Последовала продолжительная пауза. Затем – многочисленные телефонные звонки. И через полчаса мне было вручено уведомление:
– Явитесь в тюрьму в конце следующей недели – там вы получите то, чего хотите.
В следующую субботу, в 9 часов утра, я направился в тюрьму. Снова допрос, покачивание головой.
– Вам одиночную камеру или общую?
– Общую, пожалуйста!
– Отдайте все, что при вас: письменные принадлежности, портмоне, расческу и прочее! И затем распишитесь!
– То есть как это – письменные принадлежности?
– Предписание. Острые предметы необходимо сдать во избежание самоубийства.
– Я не намерен покончить с собой.
– Я вам верю; но ведь вы желаете в общую камеру. – Так что вы будете не один!
Я выгреб из карманов весь скарб, расписался, и меня провели в камеру 24, дверь которой глухо захлопнулась за мной.
Передо мной стояли двое: пятидесятилетний немец, арестованный в гостинице за поддельный паспорт, и девятнадцатилетний юноша, покушавшийся ограбить Бергер-банк.
– Здравствуйте! – сказал я. – Я новенький. Я останусь здесь до завтрашнего утра.
Ответом было молчание.
Я осмотрел внимательно камеру и нашел ее простой и безвкусной. Трое деревянных нар, открытый унитаз, два стула, стол, лампочка без абажура (какое уж тут самоубийство! – промелькнуло у меня в голове), зарешеченное окно, грязная раковина. Слава тебе, Господи, я должен провести здесь всего один день! – подумал я, и вдруг почувствовал себя бесконечно беспомощным.
Внезапно из соседней камеры раздались душераздирающие вопли, – тюремное неистовство: «Отпустите меня, отпустите, я больше не могу!» – кричал кто-то, отчаянно колотя в тяжелую железную дверь. Затем снова все стихло.
После обеда, на кофе (полдник) дешевый кофейный суррогат, буханка хлеба и к ней кусок маргарина. Я недоумевал, как справиться с хлебом и маргарином без ножа. Как в этот же миг молодой взломщик банка вытащил из-за голенища маленький складной ножик; я предостерегающе прикрыл своей спиной глазок камеры. «Мы наверняка могли бы составить неплохую команду!» – подумал я.
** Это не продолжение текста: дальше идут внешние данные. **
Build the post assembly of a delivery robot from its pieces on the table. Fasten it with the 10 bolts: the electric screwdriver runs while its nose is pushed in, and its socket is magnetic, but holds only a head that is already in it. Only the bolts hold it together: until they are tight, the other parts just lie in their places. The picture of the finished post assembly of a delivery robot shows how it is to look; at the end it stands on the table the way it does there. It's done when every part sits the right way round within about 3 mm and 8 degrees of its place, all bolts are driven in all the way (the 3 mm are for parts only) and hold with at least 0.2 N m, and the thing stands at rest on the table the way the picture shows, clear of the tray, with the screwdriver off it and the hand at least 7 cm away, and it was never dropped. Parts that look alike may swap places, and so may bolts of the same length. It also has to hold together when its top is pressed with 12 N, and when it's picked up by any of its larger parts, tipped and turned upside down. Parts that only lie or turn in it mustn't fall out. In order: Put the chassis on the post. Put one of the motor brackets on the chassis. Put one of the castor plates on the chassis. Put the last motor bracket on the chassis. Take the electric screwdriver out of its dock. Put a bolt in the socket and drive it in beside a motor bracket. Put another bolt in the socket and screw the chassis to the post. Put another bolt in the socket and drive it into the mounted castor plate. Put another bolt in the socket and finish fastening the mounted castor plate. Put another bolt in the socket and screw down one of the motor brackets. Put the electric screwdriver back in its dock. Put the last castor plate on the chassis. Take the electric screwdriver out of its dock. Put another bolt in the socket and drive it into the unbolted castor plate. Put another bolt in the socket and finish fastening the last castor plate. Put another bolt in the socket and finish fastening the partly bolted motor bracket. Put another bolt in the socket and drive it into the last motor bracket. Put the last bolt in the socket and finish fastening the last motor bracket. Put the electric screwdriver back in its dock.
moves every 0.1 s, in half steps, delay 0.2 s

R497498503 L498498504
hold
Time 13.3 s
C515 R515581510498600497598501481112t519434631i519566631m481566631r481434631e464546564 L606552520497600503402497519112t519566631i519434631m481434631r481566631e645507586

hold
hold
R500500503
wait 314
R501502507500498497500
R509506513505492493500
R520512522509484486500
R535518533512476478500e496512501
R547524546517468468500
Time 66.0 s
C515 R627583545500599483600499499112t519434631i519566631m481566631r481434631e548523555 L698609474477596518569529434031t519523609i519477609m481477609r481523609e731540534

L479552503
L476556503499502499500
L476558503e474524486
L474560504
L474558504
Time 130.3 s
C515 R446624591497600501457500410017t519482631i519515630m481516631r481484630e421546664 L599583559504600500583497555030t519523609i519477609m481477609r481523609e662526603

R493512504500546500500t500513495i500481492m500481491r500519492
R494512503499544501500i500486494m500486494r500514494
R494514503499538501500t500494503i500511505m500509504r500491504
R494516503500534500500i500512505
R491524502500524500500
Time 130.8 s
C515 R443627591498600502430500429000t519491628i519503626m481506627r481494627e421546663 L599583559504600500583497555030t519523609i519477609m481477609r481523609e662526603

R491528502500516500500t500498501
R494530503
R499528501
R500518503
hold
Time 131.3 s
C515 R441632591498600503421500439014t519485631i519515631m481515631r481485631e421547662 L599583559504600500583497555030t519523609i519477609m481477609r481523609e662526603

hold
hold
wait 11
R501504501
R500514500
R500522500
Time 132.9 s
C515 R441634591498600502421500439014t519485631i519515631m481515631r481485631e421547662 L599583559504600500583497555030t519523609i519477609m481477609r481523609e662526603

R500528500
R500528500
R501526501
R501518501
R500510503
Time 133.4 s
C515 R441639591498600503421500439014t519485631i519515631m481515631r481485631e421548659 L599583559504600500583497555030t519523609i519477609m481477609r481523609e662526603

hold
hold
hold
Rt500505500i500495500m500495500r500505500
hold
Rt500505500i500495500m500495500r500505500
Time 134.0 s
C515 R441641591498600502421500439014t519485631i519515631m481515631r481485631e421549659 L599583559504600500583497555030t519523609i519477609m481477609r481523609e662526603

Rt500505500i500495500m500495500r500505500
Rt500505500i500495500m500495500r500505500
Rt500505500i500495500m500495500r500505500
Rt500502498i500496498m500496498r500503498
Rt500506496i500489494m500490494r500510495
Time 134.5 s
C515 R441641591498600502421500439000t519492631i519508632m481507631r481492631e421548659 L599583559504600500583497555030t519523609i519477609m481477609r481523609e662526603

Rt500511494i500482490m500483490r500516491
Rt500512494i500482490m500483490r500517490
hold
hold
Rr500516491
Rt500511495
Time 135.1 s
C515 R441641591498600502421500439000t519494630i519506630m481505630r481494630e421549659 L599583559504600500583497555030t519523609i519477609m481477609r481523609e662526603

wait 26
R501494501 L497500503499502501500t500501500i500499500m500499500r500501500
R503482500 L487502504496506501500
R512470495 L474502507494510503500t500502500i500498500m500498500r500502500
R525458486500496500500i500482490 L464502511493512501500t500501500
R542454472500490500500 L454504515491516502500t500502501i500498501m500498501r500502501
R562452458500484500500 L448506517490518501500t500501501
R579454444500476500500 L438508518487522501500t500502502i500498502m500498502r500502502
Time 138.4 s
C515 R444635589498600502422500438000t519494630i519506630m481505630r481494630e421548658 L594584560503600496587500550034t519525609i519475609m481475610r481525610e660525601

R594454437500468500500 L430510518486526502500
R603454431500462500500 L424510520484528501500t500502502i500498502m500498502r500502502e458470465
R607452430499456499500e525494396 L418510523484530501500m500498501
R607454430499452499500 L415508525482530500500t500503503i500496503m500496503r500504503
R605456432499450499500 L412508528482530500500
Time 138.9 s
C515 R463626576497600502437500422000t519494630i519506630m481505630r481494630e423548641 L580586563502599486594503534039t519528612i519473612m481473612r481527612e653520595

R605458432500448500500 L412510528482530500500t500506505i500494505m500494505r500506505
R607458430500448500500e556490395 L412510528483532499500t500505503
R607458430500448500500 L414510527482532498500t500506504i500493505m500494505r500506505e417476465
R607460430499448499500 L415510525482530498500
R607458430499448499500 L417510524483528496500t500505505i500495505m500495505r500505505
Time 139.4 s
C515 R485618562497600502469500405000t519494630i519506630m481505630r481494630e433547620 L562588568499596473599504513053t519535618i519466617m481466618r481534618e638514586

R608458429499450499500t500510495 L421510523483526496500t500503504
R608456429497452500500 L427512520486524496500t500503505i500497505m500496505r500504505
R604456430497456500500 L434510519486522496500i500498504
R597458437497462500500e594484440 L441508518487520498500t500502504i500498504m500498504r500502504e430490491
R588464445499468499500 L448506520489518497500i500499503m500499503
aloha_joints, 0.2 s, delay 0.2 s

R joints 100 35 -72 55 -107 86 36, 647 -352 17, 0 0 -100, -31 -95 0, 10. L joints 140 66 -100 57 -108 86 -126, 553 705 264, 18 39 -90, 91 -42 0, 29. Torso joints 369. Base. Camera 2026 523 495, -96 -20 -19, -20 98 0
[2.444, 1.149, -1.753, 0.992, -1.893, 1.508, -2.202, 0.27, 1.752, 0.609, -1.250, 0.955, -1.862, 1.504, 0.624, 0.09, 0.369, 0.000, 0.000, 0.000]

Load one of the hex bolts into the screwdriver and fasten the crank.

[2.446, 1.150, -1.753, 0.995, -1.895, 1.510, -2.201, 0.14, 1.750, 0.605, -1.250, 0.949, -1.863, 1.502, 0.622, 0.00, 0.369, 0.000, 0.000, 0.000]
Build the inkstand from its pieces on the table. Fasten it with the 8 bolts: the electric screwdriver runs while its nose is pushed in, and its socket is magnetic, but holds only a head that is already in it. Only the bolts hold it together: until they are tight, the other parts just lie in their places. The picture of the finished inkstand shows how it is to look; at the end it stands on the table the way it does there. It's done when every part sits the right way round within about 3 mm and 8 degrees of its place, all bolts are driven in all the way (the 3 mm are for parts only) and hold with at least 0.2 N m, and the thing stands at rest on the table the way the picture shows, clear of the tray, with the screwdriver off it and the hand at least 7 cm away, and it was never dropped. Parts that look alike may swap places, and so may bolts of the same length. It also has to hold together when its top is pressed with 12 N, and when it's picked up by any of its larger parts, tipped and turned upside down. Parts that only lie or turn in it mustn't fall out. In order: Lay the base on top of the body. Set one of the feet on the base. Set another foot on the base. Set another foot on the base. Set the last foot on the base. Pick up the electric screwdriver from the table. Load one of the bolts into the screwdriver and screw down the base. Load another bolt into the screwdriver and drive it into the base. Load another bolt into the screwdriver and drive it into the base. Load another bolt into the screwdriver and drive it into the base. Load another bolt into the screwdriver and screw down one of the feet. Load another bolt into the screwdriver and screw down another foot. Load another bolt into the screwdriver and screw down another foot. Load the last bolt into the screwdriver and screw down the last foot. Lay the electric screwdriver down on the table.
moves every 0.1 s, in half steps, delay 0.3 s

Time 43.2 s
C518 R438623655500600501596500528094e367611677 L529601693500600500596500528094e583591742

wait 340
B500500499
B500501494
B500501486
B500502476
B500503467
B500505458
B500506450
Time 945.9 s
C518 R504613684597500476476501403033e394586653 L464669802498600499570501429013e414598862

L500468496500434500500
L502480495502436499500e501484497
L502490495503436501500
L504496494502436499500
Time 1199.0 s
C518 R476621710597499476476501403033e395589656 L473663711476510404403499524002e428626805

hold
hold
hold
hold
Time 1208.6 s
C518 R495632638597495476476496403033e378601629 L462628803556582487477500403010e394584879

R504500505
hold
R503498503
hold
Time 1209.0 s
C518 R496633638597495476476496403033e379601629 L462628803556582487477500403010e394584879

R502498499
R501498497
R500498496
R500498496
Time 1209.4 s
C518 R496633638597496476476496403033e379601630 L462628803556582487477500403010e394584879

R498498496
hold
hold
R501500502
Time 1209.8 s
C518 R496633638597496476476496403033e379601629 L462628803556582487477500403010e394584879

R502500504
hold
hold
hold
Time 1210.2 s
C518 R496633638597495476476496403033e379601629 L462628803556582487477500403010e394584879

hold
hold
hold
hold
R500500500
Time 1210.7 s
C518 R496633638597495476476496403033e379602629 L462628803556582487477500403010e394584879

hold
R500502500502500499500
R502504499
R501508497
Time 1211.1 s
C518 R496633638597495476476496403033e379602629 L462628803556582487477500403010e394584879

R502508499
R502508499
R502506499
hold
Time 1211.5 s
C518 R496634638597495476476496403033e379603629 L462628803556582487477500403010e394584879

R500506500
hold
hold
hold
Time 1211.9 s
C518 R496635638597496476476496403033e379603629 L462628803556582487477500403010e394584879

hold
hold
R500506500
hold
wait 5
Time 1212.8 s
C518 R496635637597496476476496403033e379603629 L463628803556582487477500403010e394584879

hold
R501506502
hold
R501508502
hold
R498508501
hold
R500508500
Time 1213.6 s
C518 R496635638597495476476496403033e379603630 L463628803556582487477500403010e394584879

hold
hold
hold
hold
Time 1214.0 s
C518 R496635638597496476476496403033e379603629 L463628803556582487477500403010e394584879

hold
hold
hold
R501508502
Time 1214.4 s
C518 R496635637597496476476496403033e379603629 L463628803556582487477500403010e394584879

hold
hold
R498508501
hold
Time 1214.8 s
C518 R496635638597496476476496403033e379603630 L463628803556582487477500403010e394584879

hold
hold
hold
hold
Было воскресенье, 9 часов. Шумно открыл камеру служащий и попросил меня следовать за ним. На выходе мне возвращают мои вещи.
– Мы взяли из вашего портмоне 70 шиллингов за ночлег и пропитание, – говорит мне человек в штатском. – Распишитесь здесь, пожалуйста!
Во мне вспыхнуло возмущение. Арестованные и в самом деле лишены всех прав! Я столько раз слышал об этом – и вот теперь убедился сам.
И я шагнул в холодный, дождливый ноябрьский день.